KI wird Fachkräfteengpässe zwar nicht im Alleingang beseitigen können. Der Einsatz der Technologie kann aber einen wesentlichen Beitrag zur Sicherung der Fachkräftebasis in Wirtschaft und Verwaltung leisten, wenn wir die passenden Rahmenbedingungen schaffen.

Christoph Schmidt, Präsident des RWI Leibniz-Instituts für Wirtschaftsforschung sowie Mitglied der Arbeit/Qualifikation, Mensch-Maschine-Interaktion der Plattform Lernende Systeme.

Die Autoren des Whitepapers empfehlen, bereits in den Schulen ein grundlegendes Verständnis von KI zu fördern, etwa im Informatikunterricht.

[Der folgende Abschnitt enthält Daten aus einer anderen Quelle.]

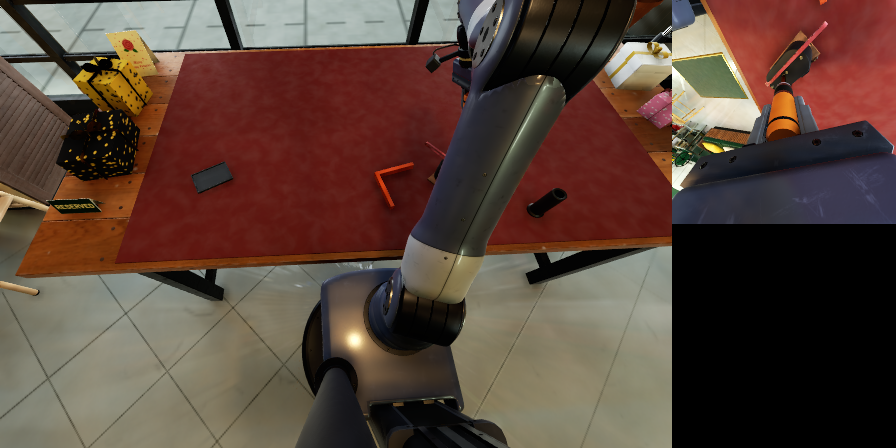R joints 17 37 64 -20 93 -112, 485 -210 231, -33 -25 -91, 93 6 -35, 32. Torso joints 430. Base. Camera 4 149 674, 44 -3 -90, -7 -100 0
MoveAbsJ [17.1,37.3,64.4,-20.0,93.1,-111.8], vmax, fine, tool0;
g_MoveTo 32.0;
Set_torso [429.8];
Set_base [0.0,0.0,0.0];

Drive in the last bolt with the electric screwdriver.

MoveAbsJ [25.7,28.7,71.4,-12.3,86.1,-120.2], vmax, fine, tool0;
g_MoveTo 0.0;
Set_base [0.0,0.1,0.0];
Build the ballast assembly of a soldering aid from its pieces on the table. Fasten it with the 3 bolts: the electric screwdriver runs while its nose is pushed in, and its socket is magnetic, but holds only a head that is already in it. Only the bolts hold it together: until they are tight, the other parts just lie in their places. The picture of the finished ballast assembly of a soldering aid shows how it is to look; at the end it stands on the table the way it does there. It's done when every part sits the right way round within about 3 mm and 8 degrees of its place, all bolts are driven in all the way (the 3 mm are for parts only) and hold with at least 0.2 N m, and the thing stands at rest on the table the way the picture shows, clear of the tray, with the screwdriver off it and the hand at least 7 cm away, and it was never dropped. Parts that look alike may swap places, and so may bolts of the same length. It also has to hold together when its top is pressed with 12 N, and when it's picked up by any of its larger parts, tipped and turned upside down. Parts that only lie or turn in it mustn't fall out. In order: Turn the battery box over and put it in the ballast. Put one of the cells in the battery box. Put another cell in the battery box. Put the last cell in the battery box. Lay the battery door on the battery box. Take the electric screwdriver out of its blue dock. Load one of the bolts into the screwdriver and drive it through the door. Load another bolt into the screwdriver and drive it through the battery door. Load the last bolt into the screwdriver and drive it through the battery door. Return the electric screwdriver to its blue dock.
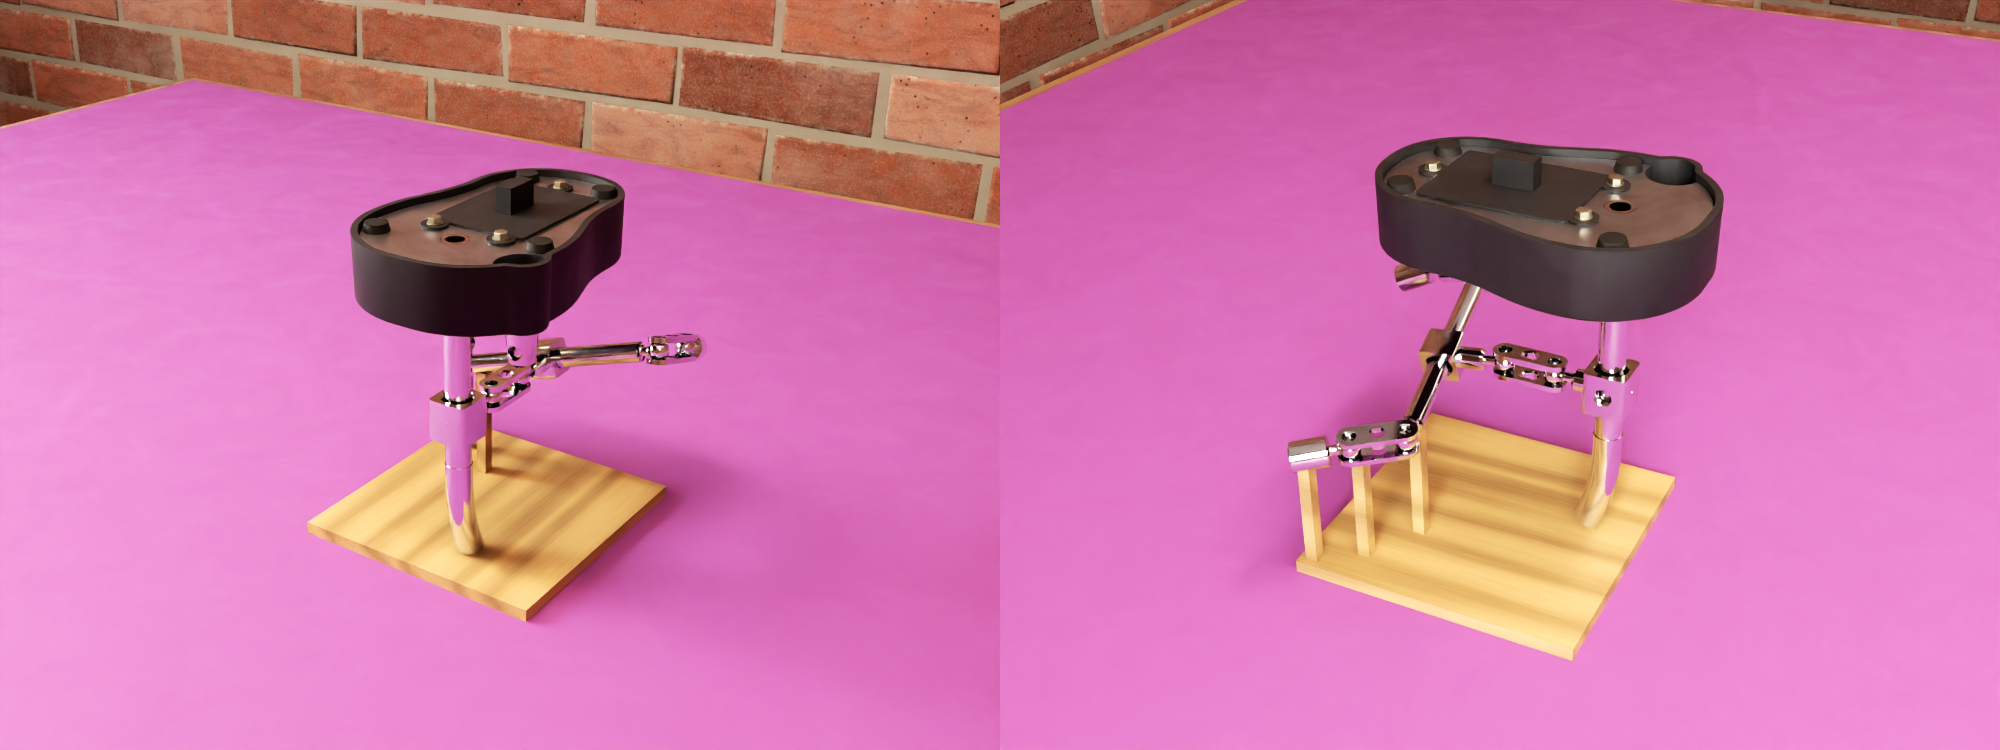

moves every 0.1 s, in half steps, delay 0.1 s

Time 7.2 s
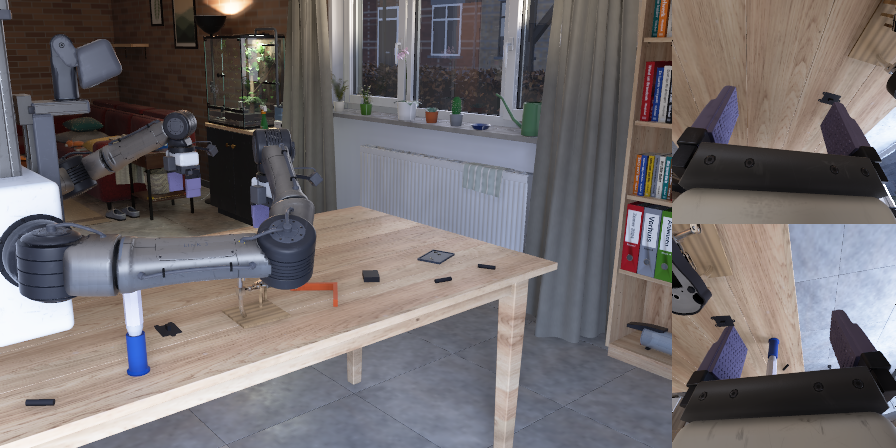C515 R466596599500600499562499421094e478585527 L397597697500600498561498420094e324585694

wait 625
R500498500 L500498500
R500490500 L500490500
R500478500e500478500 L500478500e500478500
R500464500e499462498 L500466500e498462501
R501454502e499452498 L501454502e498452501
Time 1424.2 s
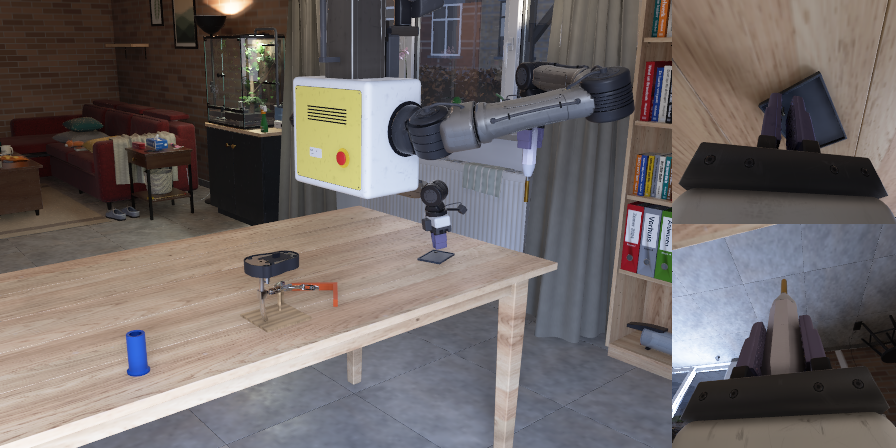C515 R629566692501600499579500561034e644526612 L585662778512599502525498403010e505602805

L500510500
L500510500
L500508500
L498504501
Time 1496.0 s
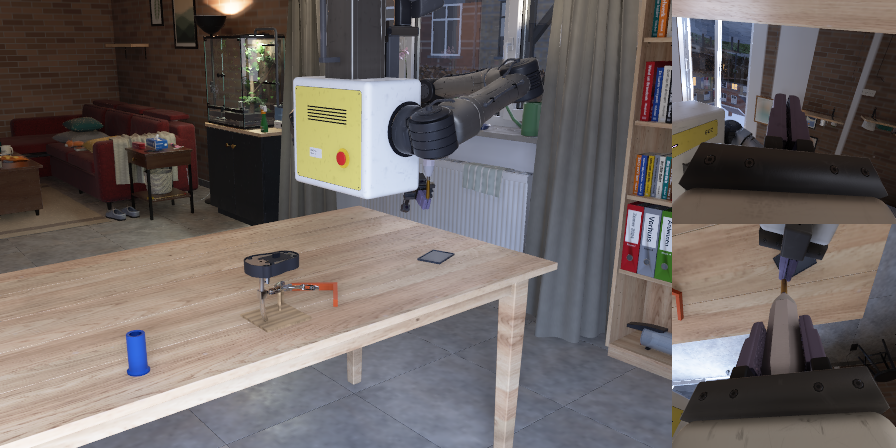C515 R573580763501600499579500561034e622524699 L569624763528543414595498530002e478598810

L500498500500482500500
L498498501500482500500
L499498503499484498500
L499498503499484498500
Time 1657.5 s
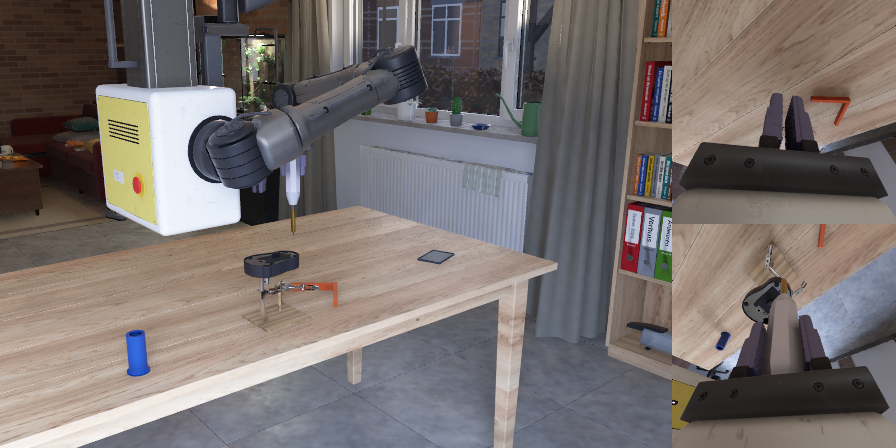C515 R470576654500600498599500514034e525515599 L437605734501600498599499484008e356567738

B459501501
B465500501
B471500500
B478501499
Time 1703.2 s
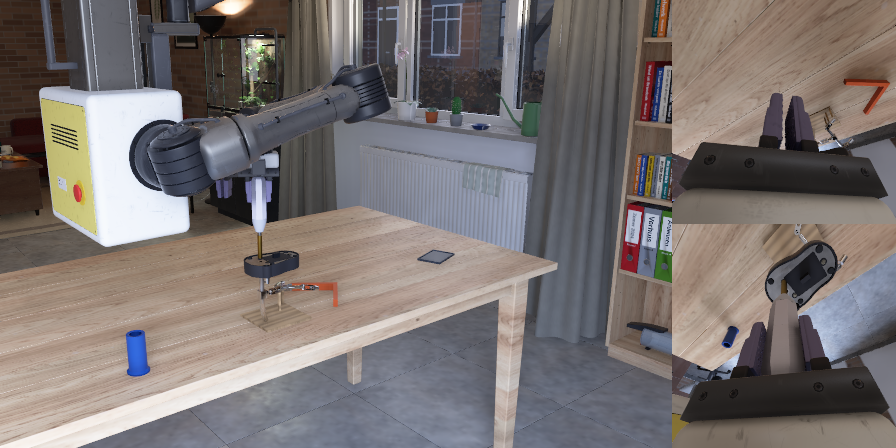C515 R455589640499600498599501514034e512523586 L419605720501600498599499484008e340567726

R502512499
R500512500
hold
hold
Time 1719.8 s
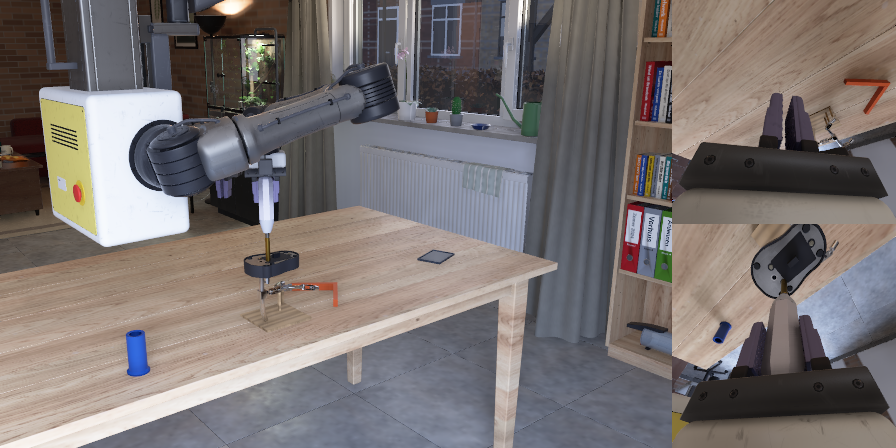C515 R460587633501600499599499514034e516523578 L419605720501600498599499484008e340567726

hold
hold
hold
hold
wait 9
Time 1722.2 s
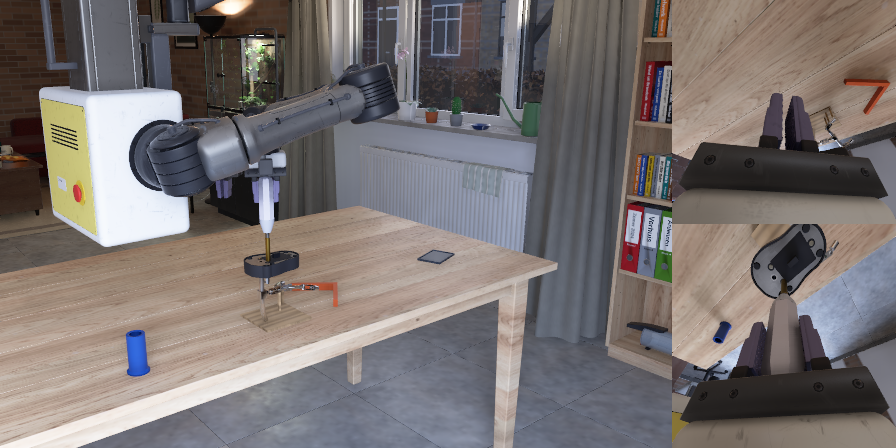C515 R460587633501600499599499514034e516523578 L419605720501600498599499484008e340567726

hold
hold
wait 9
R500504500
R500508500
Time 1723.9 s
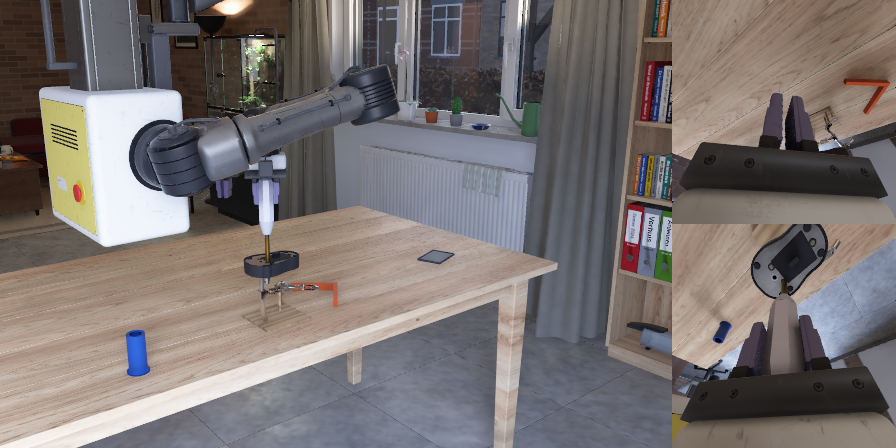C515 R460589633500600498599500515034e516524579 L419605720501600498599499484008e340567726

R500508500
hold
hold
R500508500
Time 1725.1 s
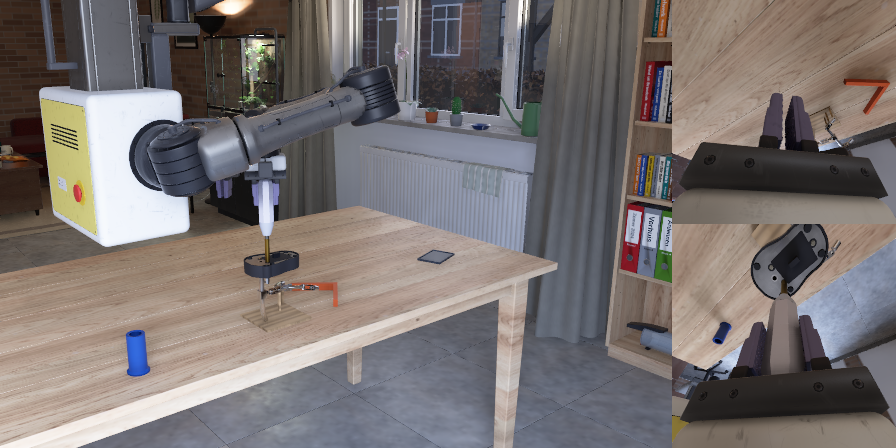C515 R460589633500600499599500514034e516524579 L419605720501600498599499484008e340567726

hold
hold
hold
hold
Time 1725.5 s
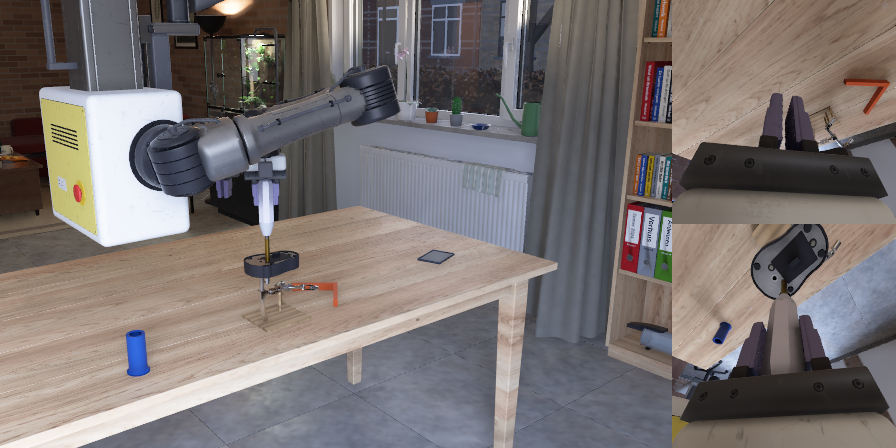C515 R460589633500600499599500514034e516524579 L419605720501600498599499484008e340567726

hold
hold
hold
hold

Die KI-basierte Automatisierung wird auch die Weiterqualifizierung der heutigen Beschäftigten erfordern. KI-Anwendungen brauchen zudem leistungsstarke Daten- und Recheninfrastrukturen, in die Wirtschaft und öffentliche Hand investieren sollten.

Das Whitepaper „KI für die Fachkräftesicherung nutzen. Lösungsansätze für Automatisierung, Teilhabe und Wissenstransfer“ wurde von Mitgliedern der Arbeitsgruppe Arbeit/Qualifikation, Mensch-Maschine-Interaktion der Plattform Lernende Systeme verfasst und steht kostenfrei zum Download zur Verfügung.